The people in authority who make the rules interfere with the people who know how to do the job and are in direct contact with the situation. The people who make the rules know nothing about the work they’re interfering with.

-Kevin Carson, Why Self-Organized Networks Will Destroy Hierarchies

Kevin’s post give me food for thought. It’s my preference not to abstract the hierarchy / network thing into information but view it as people problems or challenges. Tummeling is a kind of human self-networking that happens even within hierarchies. Many corporations function because there are individuals who take it upon themselves to make connections and bring people together across “silos” (man I hate that word). Sometimes it’s an admin assistant or project manager or someone with low “authority status” (something else Carson’s post critiques, the mistake hierarchy managers make when they look to what they see as authority rather than actual experience).

What’s most important to me about what Carson refers to as “people who know how to do the work” is not their abstract knowledge but what is experiential. Experience happens in the present.
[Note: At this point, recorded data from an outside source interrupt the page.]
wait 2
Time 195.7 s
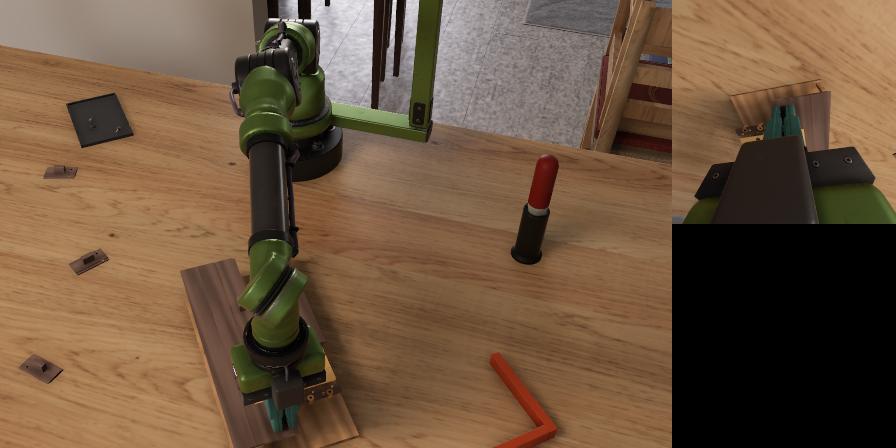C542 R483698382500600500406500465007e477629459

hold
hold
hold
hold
It’s where all real authority and creativity emerges.

Tummeling with Geeks

Part of our passion surrounding Tummelvision is stems from our desire to explore and highlight the dynamics of what is needed to create engaged  social spaces online.  Kevin and Deb led a session at the recent O’reilly Open Web Foo Camp where we intro’ed the concept to our beloved geek community.  We had a great discussion with a number of  folks including Dale Dougherty [who runs the world of Make], Sarah Novotny [program chair of OSCON] and others.  As Tummlers themselves – they commented on the need for better tools for curators,  creators and catalysts to help them connect with their community and for their community to connect with each other.
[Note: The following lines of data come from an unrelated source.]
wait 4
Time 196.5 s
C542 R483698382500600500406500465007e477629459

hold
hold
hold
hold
The intersection of our human selves and tech were popping up in many conversations and many sessions throughout the weekend.  We are definitely at a unique moment – where the once binary web is just starting to recognize the need to evolve into a more organic entity that better reflects who we are and how we behave – a more reflective  representation of our offline selves.  Let’s face it, we take ourselves with us wherever we are.  In one of the sessions led by Brady Forrest we discussed the need for Social Bots – sounds scary – but really it could potentially be about making us smarter about ourselves and our interactions – these bots could help us maintain our social relationships across many groups, sites, and tribes.  They could even be a personal data stream to report back to me analytics about my life in meaningful ways.  But therein lies the rub – as soon as we start heading down the “manage my life” track – it starts getting complex very quickly.  We  need to ensure that in our effort to create a more open web we provide for the likelihood of ever changing connections and the ability to set permissions and identity as we choose.

As both Elizabeth Churchill [Ep 7 Guest] and Shelly Farnham pointed out, not all of us want 100% transparency all the time.  This leads us into many complex and complicated issues of privacy, identity, control, permissions etc.  We are seeing them played out daily – everywhere – and though computers can do a better job of helping us filter and manage some of these complexities it will ultimately be up to us – the humans and the Tummlers to make it all work seamlessly and organically.  The human brain and heart – are still the best at managing the nuances of our social selves.

Real-Time Crowsourcing: Tummeling at Crowd Conference 2010

The 3 of us were actually in a room together to tummel the first Crowd Conference: a conference about crowdsourcing work.